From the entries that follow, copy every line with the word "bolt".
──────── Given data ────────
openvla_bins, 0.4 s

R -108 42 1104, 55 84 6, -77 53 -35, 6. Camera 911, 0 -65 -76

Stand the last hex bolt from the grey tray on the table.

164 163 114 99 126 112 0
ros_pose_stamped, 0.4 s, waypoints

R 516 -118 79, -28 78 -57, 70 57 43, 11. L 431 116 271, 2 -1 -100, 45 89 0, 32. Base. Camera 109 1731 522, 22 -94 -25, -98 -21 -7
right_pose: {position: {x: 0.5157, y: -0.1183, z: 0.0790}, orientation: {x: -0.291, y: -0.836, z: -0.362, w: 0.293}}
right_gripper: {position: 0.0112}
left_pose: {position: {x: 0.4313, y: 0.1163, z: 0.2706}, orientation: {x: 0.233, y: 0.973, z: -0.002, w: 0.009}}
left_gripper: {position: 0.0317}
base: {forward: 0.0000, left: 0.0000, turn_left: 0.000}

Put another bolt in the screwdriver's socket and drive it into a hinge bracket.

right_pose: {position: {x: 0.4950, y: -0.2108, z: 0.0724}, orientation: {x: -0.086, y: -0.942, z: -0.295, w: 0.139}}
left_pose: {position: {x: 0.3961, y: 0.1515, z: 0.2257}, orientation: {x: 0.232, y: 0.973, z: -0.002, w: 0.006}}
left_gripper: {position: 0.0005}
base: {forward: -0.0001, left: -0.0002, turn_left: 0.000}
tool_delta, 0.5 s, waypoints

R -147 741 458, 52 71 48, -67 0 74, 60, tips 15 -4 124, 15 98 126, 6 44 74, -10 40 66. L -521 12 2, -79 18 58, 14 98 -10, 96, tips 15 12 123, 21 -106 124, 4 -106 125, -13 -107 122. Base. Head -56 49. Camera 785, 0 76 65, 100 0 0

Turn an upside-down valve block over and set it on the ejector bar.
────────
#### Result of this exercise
Stand the last hex bolt from the grey tray on the table.
Put another bolt in the screwdriver's socket and drive it into a hinge bracket.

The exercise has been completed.